14:58 「私たちは、この人が『わたしは手で造られたこの神殿をこわして、三日のうちに、手で造られない別の神殿を造って見せる。』と言うのを聞きました。」
14:59 しかし、この点でも証言は一致しなかった。
14:60 そこで大祭司が立ち上がり、真中に進み出てイエスに尋ねて言った。「何も答えないのですか。この人たちが、あなたに不利な証言をしていますが、これはどうなのですか。」
14:61 しかし、イエスは黙ったままで、何もお答えにならなかった。大祭司は、さらにイエスに尋ねて言った。「あなたは、ほむべき方の子、キリストですか。」
14:62 そこでイエスは言われた。「わたしは、それです。人の子が、力ある方の右の座に着き、天の雲に乗って来るのを、あなたがたは見るはずです。」
14:63 すると、大祭司は、自分の衣を引き裂いて言った。
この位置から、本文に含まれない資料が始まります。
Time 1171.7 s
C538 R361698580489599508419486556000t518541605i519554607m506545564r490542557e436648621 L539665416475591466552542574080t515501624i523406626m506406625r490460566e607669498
「これでもまだ、証人が必要でしょうか。
14:64 あなたがたは、神をけがすこのことばを聞いたのです。どう考えますか。」すると、彼らは全員で、イエスには死刑に当たる罪があると決めた。
14:65 そうして、ある人々は、イエスにつばきをかけ、御顔をおおい、こぶしでなぐりつけ、「言い当てて見ろ。」などと言ったりし始めた。また、役人たちは、イエスを受け取って、平手で打った。
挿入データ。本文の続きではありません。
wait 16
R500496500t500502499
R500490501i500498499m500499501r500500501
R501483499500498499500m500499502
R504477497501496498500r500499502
14:66 ペテロが下の庭にいると、大祭司の女中のひとりが来て、
14:67 ペテロが火にあたっているのを見かけ、彼をじっと見つめて、言った。「あなたも、あのナザレ人、あのイエスといっしょにいましたね。」
14:68 しかし、ペテロはそれを打ち消して、「何を言っているのか、わからない。見当もつかない。」と言って、出口のほうへと出て行った。すると、雄鶏が鳴いた。
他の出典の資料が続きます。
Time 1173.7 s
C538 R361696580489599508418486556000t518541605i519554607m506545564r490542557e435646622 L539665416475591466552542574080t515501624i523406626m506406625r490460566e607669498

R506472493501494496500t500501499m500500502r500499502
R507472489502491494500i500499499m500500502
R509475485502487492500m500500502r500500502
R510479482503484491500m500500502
14:69 すると女中は、ペテロを見て、そばに立っていた人たちに、また、「この人はあの仲間です。」と言いだした。
14:70 しかし、ペテロは再び打ち消した。しばらくすると、そばに立っていたその人たちが、またペテロに言った。「確かに、あなたはあの仲間だ。ガリラヤ人なのだから。」
14:71 しかし、彼はのろいをかけて誓い始め、「私は、あなたがたの話しているその人を知りません。」と言った。
14:72 するとすぐに、鶏が、二度目に鳴いた。そこでペテロは、「鶏が二度鳴く前に、あなたは、わたしを知らないと三度言います。」というイエスのおことばを思い出した。それに思い当たったとき、彼は泣き出した。

15章1節~14節

15:1 夜が明けるとすぐに、祭司長たちをはじめ、長老、律法学者たちと、全議会とは協議をこらしたすえ、イエスを縛って連れ出し、ピラトに引き渡した。
15:2 ピラトはイエスに尋ねた。「あなたは、ユダヤ人の王ですか。」イエスは答えて言われた。「そのとおりです。」
15:3 そこで、祭司長たちはイエスをきびしく訴えた。
15:4 ピラトはもう一度イエスに尋ねて言った。「何も答えないのですか。見なさい。彼らはあんなにまであなたを訴えているのです。」
15:5 それでも、イエスは何もお答えにならなかった。それにはピラトも驚いた。
15:6 ところでピラトは、その祭りには、人々の願う囚人をひとりだけ赦免するのを例としていた。
15:7 たまたま、バラバという者がいて、暴動のとき人殺しをした暴徒たちといっしょに牢にはいっていた。
15:8 それで、群衆は進んで行って、いつものようにしてもらうことを、ピラトに要求し始めた。
15:9 そこでピラトは、彼らに答えて、「このユダヤ人の王を釈放してくれというのか。」と言った。
15:10 ピラトは、祭司長たちが、ねたみからイエスを引き渡したことに、気づいていたからである。
15:11 しかし、祭司長たちは群衆を扇動して、むしろバラバを釈放してもらいたいと言わせた。
15:12 そこで、ピラトはもう一度答えて、「ではいったい、あなたがたがユダヤ人の王と呼んでいるあの人を、私にどうせよというのか。」と言った。
15:13 すると彼らはまたも「十字架につけろ。」と叫んだ。
15:14 だが、ピラトは彼らに、「あの人がどんな悪いことをしたというのか。」と言った。しかし、彼らはますます激しく「十字架につけろ。」と叫んだ。